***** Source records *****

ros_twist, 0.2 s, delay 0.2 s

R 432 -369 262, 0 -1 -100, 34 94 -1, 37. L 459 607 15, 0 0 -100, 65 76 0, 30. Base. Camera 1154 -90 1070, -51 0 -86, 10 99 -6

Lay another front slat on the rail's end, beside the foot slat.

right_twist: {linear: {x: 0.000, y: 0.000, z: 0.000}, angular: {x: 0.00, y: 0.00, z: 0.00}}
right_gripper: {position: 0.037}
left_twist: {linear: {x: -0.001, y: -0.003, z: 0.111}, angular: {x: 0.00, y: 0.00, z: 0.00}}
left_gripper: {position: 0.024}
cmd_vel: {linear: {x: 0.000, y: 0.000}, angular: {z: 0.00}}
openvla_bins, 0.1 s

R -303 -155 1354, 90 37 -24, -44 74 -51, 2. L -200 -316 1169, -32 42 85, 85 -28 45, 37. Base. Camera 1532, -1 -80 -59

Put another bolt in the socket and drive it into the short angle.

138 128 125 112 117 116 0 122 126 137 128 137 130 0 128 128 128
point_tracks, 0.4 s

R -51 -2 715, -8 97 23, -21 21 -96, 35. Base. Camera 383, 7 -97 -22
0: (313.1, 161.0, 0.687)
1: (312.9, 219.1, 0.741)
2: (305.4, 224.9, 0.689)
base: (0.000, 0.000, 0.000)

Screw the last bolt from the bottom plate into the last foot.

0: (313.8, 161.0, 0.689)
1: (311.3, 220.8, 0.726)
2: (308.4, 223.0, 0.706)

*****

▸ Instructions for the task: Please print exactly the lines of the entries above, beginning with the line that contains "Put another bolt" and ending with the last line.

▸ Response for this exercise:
Put another bolt in the socket and drive it into the short angle.

138 128 125 112 117 116 0 122 126 137 128 137 130 0 128 128 128
point_tracks, 0.4 s

R -51 -2 715, -8 97 23, -21 21 -96, 35. Base. Camera 383, 7 -97 -22
0: (313.1, 161.0, 0.687)
1: (312.9, 219.1, 0.741)
2: (305.4, 224.9, 0.689)
base: (0.000, 0.000, 0.000)

Screw the last bolt from the bottom plate into the last foot.

0: (313.8, 161.0, 0.689)
1: (311.3, 220.8, 0.726)
2: (308.4, 223.0, 0.706)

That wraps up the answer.